In the dream I was trying to find my way back home. A recurring dream I have over the years, only each time structured just a bit differently I am supposed to know my way back home. It is easy. Just turn down road such-and-such and walk straight there. However, I am never able to find that road such-and-such, and proceed only to become lost down small, dark streets and lanes between ancient buildings with undesirable characters passing me by, looking me over. Inevitably I land up at a dead end, usually at a wild ocean sometimes even with a huge rising, dangerous wave forcing me to run as fast as I can in the opposite direction.
Early this morning the dream was similar. Only this time people kept disappearing over a ledge towards the sea startling me, as I thought they were jumping off a cliff. A shadow of a man, supposedly someone I knew, came to my aid and redirected me up a road towards the correct turn homeward, disappearing as soon as I tried to ask him a question. I soon found myself locked behind a gate, high up in a tight, narrow corner with a dangerous descent, impossible for me with my fear of heights. I started calling out, "Help!" in a tiny, scraping voice trying to make it louder. I seemed to have pulled a lever as I called out, panic rising in my chest, and somehow the step I was on started to descend gradually on its own. There were muffled voices of people down below and I awoke shaking with fear, not knowing where I was. I ran through the apartment looking for T. He had woken earlier and was sitting in the living room with his computer. He looked up calmly as I passed, watching me as if I was a mouse running through the house. "I had such a nightmare," I explained as I rushed by.

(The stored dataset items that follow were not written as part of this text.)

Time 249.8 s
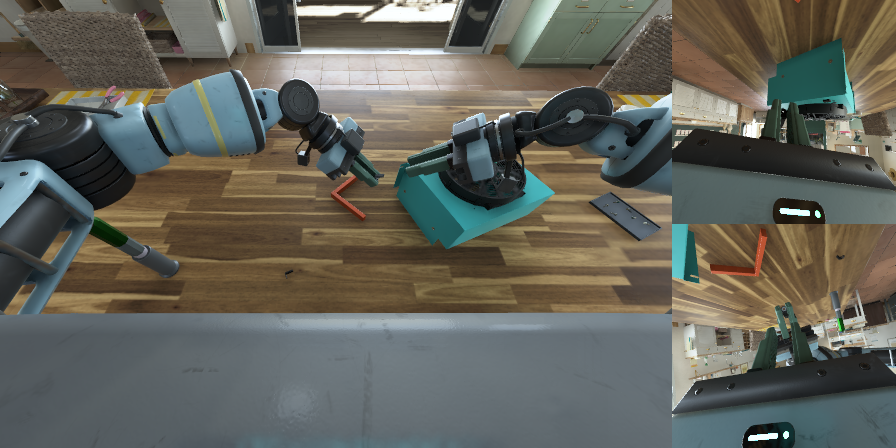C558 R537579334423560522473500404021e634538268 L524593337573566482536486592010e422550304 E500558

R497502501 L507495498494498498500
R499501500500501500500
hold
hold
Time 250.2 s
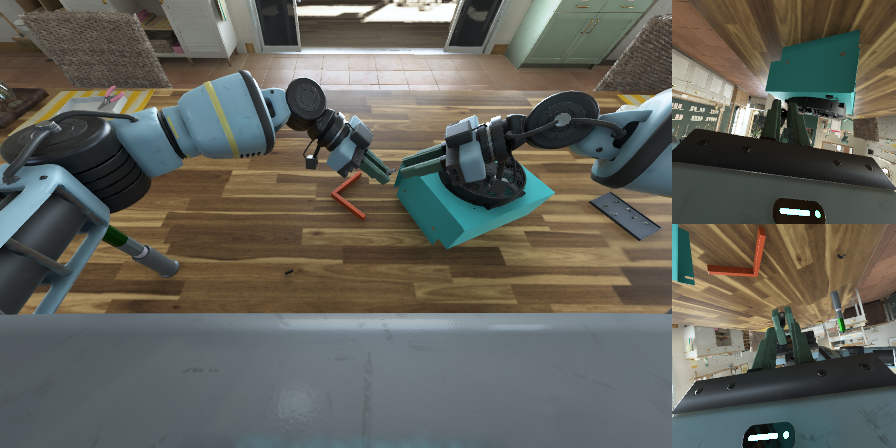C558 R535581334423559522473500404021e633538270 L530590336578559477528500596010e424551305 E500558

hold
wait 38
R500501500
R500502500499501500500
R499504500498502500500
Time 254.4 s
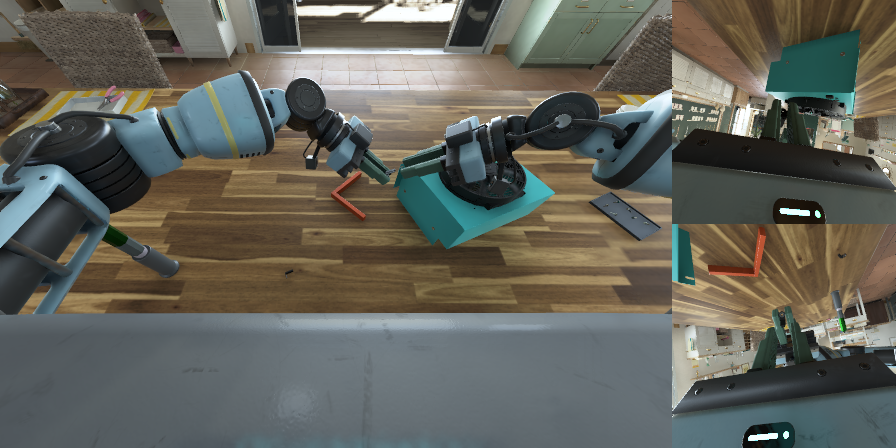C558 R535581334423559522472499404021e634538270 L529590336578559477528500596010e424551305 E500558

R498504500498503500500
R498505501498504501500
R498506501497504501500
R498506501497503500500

It occurs to me that I have had that feeling often throughout my life, since I was a very young child. Calling out for help high up and away as I am trying to find my way home, when there should be an easy route and I become lost in the shadows of some ancient land. And, always, there is no one out there. The sea is sure to engulf me at any time.
Remarrying does not make single parenting any less single. For I worry alone, celebrate alone, feel pride alone, call out for help alone. I think I have always been alone. Just getting on with it as best I could. Mostly not knowing what to do. Desperately watching those around me for hints and cues about how to do whatever it was I needed to do. Grasping at role models, strangers passing by. Trying to be a student, parent, wife, lover, teacher, friend, author, woman, sister, daughter. Always without a road map, it seems. Wandering through unknown avenues and down ominous paths. Never really finding my way back home.

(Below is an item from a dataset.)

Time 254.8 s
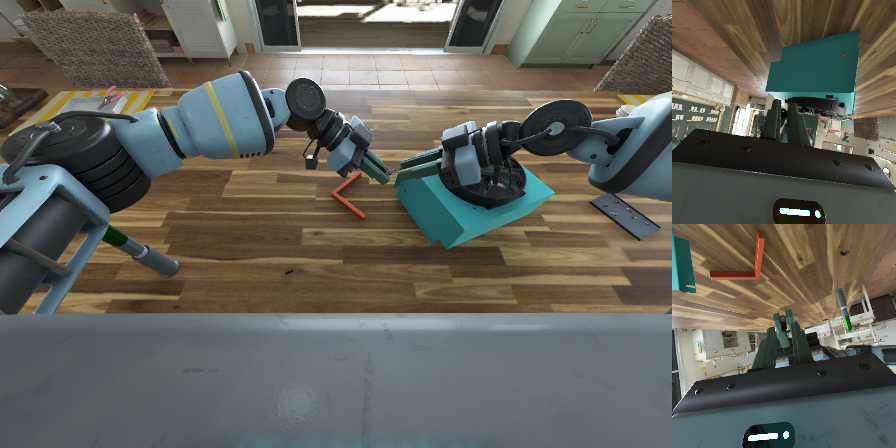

Recently, when my son left, after a week's stay with me, and for reasons I will not go into here, I cried as if my heart would break. I cried so hard and so much, that out of the congestion, the whole next day I could not hear in one ear and was completely hoarse. As I drove from the airport, tears poured down my cheeks like a thunderstorm.
I wonder, "Will I die alone too?" As Charlie did after we had all kissed him and told him that we loved him, alone in his hospice room that night? Or will someone be there to hold my hand and stroke my forehead with great love, or hold me in their arms as I did with Mar-Mar as she rose up to take her very last breath?

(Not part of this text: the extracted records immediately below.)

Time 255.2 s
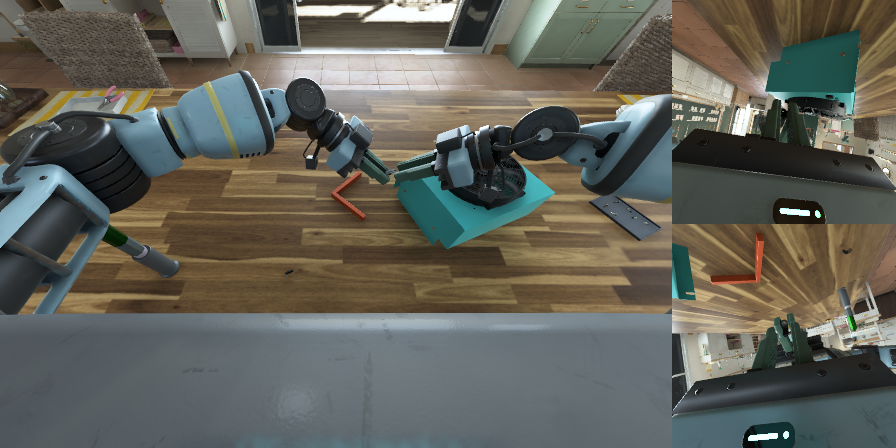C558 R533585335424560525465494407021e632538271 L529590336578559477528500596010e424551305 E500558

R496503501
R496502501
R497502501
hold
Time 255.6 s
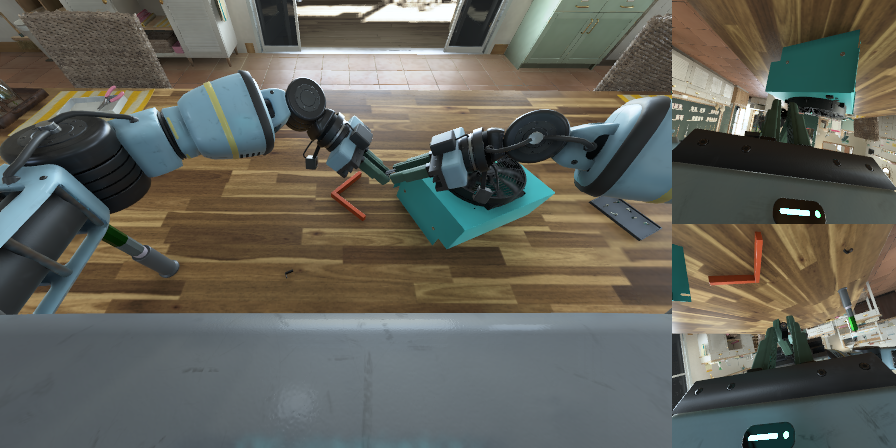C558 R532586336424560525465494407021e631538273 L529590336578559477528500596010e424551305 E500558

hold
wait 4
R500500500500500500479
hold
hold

It occurs to me that for the past six years the leader of our country makes me feel even more alone than I have ever felt. Doing what he wants, thumbing his nose at everyone, lying, deceiving, joking and offending. I am terrorized by his abuse of power. Rendered help-less and alone time and again. Ashamed of his actions, statements, ideologies. Outraged, that as our elected leader he speaks for me and uses my hard earned monies in ghastly, abhorrent ways. Constantly, insidiously. His leadership permeates everything we do, accompanies us as we go about our daily lives. Every time I see his hideous, insincere smile or hear his cackling over some lie or other, it permeates my tender soul just a bit more. Come to think of it, have I ever lived under a political leader who I truly admired and felt proud to be a part of?
"Help!" I cry. It is squeaky and rasping, shrill and piercing. Perhaps, in my next recurring dream, I will fill my lungs with air, breathe in deeply and call out from the pit of my stomach with a loud, roaring voice, deep, strong and solid: "HELP!" - in such a way, that people will run from their homes, arms outstretched to greet me in a loving, compassionate embrace. And then, together, we will find my way home, arm in arm singing Kum Ba Yah as we go.